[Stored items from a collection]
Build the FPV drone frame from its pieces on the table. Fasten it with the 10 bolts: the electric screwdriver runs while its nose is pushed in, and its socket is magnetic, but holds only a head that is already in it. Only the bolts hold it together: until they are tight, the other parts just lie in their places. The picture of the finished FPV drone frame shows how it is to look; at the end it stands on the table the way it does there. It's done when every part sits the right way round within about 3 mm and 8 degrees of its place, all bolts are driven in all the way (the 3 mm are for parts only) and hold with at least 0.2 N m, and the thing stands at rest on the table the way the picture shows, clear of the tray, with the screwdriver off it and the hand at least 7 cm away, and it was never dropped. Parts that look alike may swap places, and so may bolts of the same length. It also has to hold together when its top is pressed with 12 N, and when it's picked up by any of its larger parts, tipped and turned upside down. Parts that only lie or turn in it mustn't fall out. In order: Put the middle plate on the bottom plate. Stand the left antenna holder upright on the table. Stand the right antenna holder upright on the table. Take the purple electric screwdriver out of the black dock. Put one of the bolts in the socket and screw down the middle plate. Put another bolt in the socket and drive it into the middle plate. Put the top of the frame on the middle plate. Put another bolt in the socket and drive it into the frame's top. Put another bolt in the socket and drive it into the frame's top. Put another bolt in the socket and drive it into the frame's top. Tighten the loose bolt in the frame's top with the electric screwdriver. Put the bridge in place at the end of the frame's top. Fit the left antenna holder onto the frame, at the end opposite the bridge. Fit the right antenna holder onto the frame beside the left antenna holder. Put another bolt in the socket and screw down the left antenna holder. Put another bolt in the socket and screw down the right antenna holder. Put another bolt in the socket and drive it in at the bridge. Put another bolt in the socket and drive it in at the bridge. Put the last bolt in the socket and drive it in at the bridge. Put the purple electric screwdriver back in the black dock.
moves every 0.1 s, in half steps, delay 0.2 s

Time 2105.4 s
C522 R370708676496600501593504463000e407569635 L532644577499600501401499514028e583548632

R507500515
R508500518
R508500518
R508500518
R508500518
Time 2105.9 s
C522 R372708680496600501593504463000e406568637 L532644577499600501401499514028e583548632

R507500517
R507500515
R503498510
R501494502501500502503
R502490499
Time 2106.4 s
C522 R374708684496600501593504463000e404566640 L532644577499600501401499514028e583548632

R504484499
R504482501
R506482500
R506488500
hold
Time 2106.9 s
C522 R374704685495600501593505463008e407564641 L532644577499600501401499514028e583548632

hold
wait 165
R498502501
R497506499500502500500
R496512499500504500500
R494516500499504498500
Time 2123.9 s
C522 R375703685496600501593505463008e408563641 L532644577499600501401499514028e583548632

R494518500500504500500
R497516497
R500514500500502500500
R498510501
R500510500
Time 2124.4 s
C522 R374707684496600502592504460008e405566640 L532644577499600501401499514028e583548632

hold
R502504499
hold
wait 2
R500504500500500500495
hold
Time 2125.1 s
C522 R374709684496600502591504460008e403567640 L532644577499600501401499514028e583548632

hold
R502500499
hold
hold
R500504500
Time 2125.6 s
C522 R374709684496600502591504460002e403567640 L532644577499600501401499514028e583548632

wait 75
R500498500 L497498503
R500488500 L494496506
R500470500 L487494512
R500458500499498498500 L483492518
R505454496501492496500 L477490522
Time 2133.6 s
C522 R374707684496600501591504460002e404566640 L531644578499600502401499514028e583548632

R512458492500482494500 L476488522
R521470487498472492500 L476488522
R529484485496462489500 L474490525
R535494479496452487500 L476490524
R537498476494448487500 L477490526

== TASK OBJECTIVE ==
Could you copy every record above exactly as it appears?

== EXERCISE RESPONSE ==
Build the FPV drone frame from its pieces on the table. Fasten it with the 10 bolts: the electric screwdriver runs while its nose is pushed in, and its socket is magnetic, but holds only a head that is already in it. Only the bolts hold it together: until they are tight, the other parts just lie in their places. The picture of the finished FPV drone frame shows how it is to look; at the end it stands on the table the way it does there. It's done when every part sits the right way round within about 3 mm and 8 degrees of its place, all bolts are driven in all the way (the 3 mm are for parts only) and hold with at least 0.2 N m, and the thing stands at rest on the table the way the picture shows, clear of the tray, with the screwdriver off it and the hand at least 7 cm away, and it was never dropped. Parts that look alike may swap places, and so may bolts of the same length. It also has to hold together when its top is pressed with 12 N, and when it's picked up by any of its larger parts, tipped and turned upside down. Parts that only lie or turn in it mustn't fall out. In order: Put the middle plate on the bottom plate. Stand the left antenna holder upright on the table. Stand the right antenna holder upright on the table. Take the purple electric screwdriver out of the black dock. Put one of the bolts in the socket and screw down the middle plate. Put another bolt in the socket and drive it into the middle plate. Put the top of the frame on the middle plate. Put another bolt in the socket and drive it into the frame's top. Put another bolt in the socket and drive it into the frame's top. Put another bolt in the socket and drive it into the frame's top. Tighten the loose bolt in the frame's top with the electric screwdriver. Put the bridge in place at the end of the frame's top. Fit the left antenna holder onto the frame, at the end opposite the bridge. Fit the right antenna holder onto the frame beside the left antenna holder. Put another bolt in the socket and screw down the left antenna holder. Put another bolt in the socket and screw down the right antenna holder. Put another bolt in the socket and drive it in at the bridge. Put another bolt in the socket and drive it in at the bridge. Put the last bolt in the socket and drive it in at the bridge. Put the purple electric screwdriver back in the black dock.
moves every 0.1 s, in half steps, delay 0.2 s

Time 2105.4 s
C522 R370708676496600501593504463000e407569635 L532644577499600501401499514028e583548632

R507500515
R508500518
R508500518
R508500518
R508500518
Time 2105.9 s
C522 R372708680496600501593504463000e406568637 L532644577499600501401499514028e583548632

R507500517
R507500515
R503498510
R501494502501500502503
R502490499
Time 2106.4 s
C522 R374708684496600501593504463000e404566640 L532644577499600501401499514028e583548632

R504484499
R504482501
R506482500
R506488500
hold
Time 2106.9 s
C522 R374704685495600501593505463008e407564641 L532644577499600501401499514028e583548632

hold
wait 165
R498502501
R497506499500502500500
R496512499500504500500
R494516500499504498500
Time 2123.9 s
C522 R375703685496600501593505463008e408563641 L532644577499600501401499514028e583548632

R494518500500504500500
R497516497
R500514500500502500500
R498510501
R500510500
Time 2124.4 s
C522 R374707684496600502592504460008e405566640 L532644577499600501401499514028e583548632

hold
R502504499
hold
wait 2
R500504500500500500495
hold
Time 2125.1 s
C522 R374709684496600502591504460008e403567640 L532644577499600501401499514028e583548632

hold
R502500499
hold
hold
R500504500
Time 2125.6 s
C522 R374709684496600502591504460002e403567640 L532644577499600501401499514028e583548632

wait 75
R500498500 L497498503
R500488500 L494496506
R500470500 L487494512
R500458500499498498500 L483492518
R505454496501492496500 L477490522
Time 2133.6 s
C522 R374707684496600501591504460002e404566640 L531644578499600502401499514028e583548632

R512458492500482494500 L476488522
R521470487498472492500 L476488522
R529484485496462489500 L474490525
R535494479496452487500 L476490524
R537498476494448487500 L477490526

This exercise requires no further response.